林国华:历史:没有灵魂的书写
(1)绪言搞明白了古希腊诗人赫西俄德《神谱》里诸位神明的身份以后,我对记忆女神美默素妮(Mnemosune)的九个发束金带、气宇轩昂的女儿抱有格外的敬畏和爱戴。其中,手执书卷、司掌历史的克俪奥(Klio)尤其让我好奇,便索性到她的国度里游历了一番。我无缘拜见克丽奥本人的华严,据说她只接见诗人。但是女神的国度里到处都装点着一种可以随意拿取的东西,那就是史书。没有见到女神的样子(eidos),对什么是“历史”的本性(physis)的问题自然依旧无知。不过,倒是翻捡了几册史书,至今还记得一些书的名字、年代之类,记下来,以为备忘,也和那些对“目录学”感兴趣的朋友共享。
和中国或者任何一个文明一样,史书构成西方文明的脊梁,自然会卷轶浩繁。提供一个详尽的西方史书目录,这超出了我的能力。值得推荐的倒是五百年前法国大法学家、政治哲学家博丹(Jean Bodin),他的名著《历史方法》最后一卷是他根据自己读过的西方史书特意制作的一个书目,含250余种名著,基本都是古代的,文艺复兴以后的学者似乎都有一个意味深长的偏见,那就是现代没有伟大的史书,究其原因,据说因为现代是一个平凡的世代,没有什么伟大的事情值得记述,言外之意似乎是说史书只记述伟大。
博丹被称为“十六世纪的孟德斯鸠”,那当然是指他的百科全书式的博学以及他所开创的在历史中研究法律和在法律中研究历史“政治学”方法而言。
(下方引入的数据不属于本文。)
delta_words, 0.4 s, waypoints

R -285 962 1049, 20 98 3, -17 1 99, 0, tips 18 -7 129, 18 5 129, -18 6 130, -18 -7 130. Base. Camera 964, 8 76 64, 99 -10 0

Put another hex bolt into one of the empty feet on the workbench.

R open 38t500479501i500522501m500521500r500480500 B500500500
十八世纪孟德斯鸠的《法的精神》书后也有一个书目,史书占了大部,同样是偏重古代,也是一个值得参考的书目。博丹去世至今500年,新的史撰倒也层出,但读起来似乎少了点什么。要弄清楚这其中的究竟,大概只有克丽奥女神本人最清楚。回到我的目录学。
2)起源:考古体
前5世纪人Hecataeus标举所谓“遗古”,挑战荷马等上古史诗中的神话因素,以诗歌体重撰人事。后来又有另一类史家,被称为“logographoi”,字面意思是“散文作家”,区别与古代以诗体作文的人。他们以素朴为写作原则,严格记述史实,包括道听途说的传奇轶事,不做评论,不下断语。这个书写传统对后世书写传统影响似乎很大,除了史学界以外,它还渗透到一般意义上的学术研究领域,其素朴、雍容和忠实的气质尤其为那些疏解古书的学者钟爱,比如希腊化时期的亚历山大学派中批注柏拉图、亚里士多德的经师们的“评注”(commentaria)文体与古代那些“散文作家”的文体有很深的渊源,它旨在以忠实于原典的风格用另外一种语言重述古代哲人的著述。值得一提的是,据说是凯撒大帝第一个率先用“Commentaria”这个词命名他的两部战争日记,据朋友说,他读凯撒的拉丁原文时的确有素朴率直的感觉。中世纪10世纪之前,Commentaria 是学人们的标准书写文体之一。这种文体在基督教经院神学的“辩难”文体(quaestio disputationis)占主流地位之后便式微了。等到20世纪遍览政治古籍的政治哲学家施特劳斯重提“散文律”(logographic necessity)的书写法则时,已经很少有人能够听得懂他讲的“显白”和“表面”究竟是什幺意思了。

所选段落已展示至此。